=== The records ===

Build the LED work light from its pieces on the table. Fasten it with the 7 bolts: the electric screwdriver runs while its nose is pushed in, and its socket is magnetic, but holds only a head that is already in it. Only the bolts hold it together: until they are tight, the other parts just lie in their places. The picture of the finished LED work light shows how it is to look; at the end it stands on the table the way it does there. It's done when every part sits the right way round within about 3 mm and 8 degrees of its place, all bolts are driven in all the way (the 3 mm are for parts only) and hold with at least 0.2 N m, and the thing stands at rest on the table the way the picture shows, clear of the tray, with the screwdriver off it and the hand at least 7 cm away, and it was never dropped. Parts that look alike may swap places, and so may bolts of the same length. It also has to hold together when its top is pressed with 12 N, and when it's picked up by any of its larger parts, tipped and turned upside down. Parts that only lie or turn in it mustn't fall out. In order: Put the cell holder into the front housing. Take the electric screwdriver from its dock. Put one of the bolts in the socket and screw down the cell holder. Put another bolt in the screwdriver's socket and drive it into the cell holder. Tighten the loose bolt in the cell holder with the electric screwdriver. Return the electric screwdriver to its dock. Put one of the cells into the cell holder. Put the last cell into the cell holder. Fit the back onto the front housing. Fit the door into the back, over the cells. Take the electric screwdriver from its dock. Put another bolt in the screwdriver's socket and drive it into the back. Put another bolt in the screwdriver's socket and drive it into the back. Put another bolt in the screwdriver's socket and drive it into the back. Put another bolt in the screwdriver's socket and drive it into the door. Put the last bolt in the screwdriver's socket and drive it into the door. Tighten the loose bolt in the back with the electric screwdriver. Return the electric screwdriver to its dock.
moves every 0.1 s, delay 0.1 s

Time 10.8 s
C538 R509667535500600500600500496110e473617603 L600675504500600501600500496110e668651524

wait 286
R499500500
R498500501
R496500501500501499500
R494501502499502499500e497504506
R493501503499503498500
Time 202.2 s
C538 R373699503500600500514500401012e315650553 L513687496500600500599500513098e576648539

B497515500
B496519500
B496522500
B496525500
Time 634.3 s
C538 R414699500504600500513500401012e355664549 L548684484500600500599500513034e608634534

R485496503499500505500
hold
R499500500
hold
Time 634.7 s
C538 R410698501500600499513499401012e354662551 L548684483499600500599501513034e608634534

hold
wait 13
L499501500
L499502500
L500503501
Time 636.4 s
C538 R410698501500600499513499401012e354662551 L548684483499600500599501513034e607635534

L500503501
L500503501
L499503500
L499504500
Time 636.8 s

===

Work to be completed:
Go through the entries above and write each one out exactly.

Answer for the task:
Build the LED work light from its pieces on the table. Fasten it with the 7 bolts: the electric screwdriver runs while its nose is pushed in, and its socket is magnetic, but holds only a head that is already in it. Only the bolts hold it together: until they are tight, the other parts just lie in their places. The picture of the finished LED work light shows how it is to look; at the end it stands on the table the way it does there. It's done when every part sits the right way round within about 3 mm and 8 degrees of its place, all bolts are driven in all the way (the 3 mm are for parts only) and hold with at least 0.2 N m, and the thing stands at rest on the table the way the picture shows, clear of the tray, with the screwdriver off it and the hand at least 7 cm away, and it was never dropped. Parts that look alike may swap places, and so may bolts of the same length. It also has to hold together when its top is pressed with 12 N, and when it's picked up by any of its larger parts, tipped and turned upside down. Parts that only lie or turn in it mustn't fall out. In order: Put the cell holder into the front housing. Take the electric screwdriver from its dock. Put one of the bolts in the socket and screw down the cell holder. Put another bolt in the screwdriver's socket and drive it into the cell holder. Tighten the loose bolt in the cell holder with the electric screwdriver. Return the electric screwdriver to its dock. Put one of the cells into the cell holder. Put the last cell into the cell holder. Fit the back onto the front housing. Fit the door into the back, over the cells. Take the electric screwdriver from its dock. Put another bolt in the screwdriver's socket and drive it into the back. Put another bolt in the screwdriver's socket and drive it into the back. Put another bolt in the screwdriver's socket and drive it into the back. Put another bolt in the screwdriver's socket and drive it into the door. Put the last bolt in the screwdriver's socket and drive it into the door. Tighten the loose bolt in the back with the electric screwdriver. Return the electric screwdriver to its dock.
moves every 0.1 s, delay 0.1 s

Time 10.8 s
C538 R509667535500600500600500496110e473617603 L600675504500600501600500496110e668651524

wait 286
R499500500
R498500501
R496500501500501499500
R494501502499502499500e497504506
R493501503499503498500
Time 202.2 s
C538 R373699503500600500514500401012e315650553 L513687496500600500599500513098e576648539

B497515500
B496519500
B496522500
B496525500
Time 634.3 s
C538 R414699500504600500513500401012e355664549 L548684484500600500599500513034e608634534

R485496503499500505500
hold
R499500500
hold
Time 634.7 s
C538 R410698501500600499513499401012e354662551 L548684483499600500599501513034e608634534

hold
wait 13
L499501500
L499502500
L500503501
Time 636.4 s
C538 R410698501500600499513499401012e354662551 L548684483499600500599501513034e607635534

L500503501
L500503501
L499503500
L499504500
Time 636.8 s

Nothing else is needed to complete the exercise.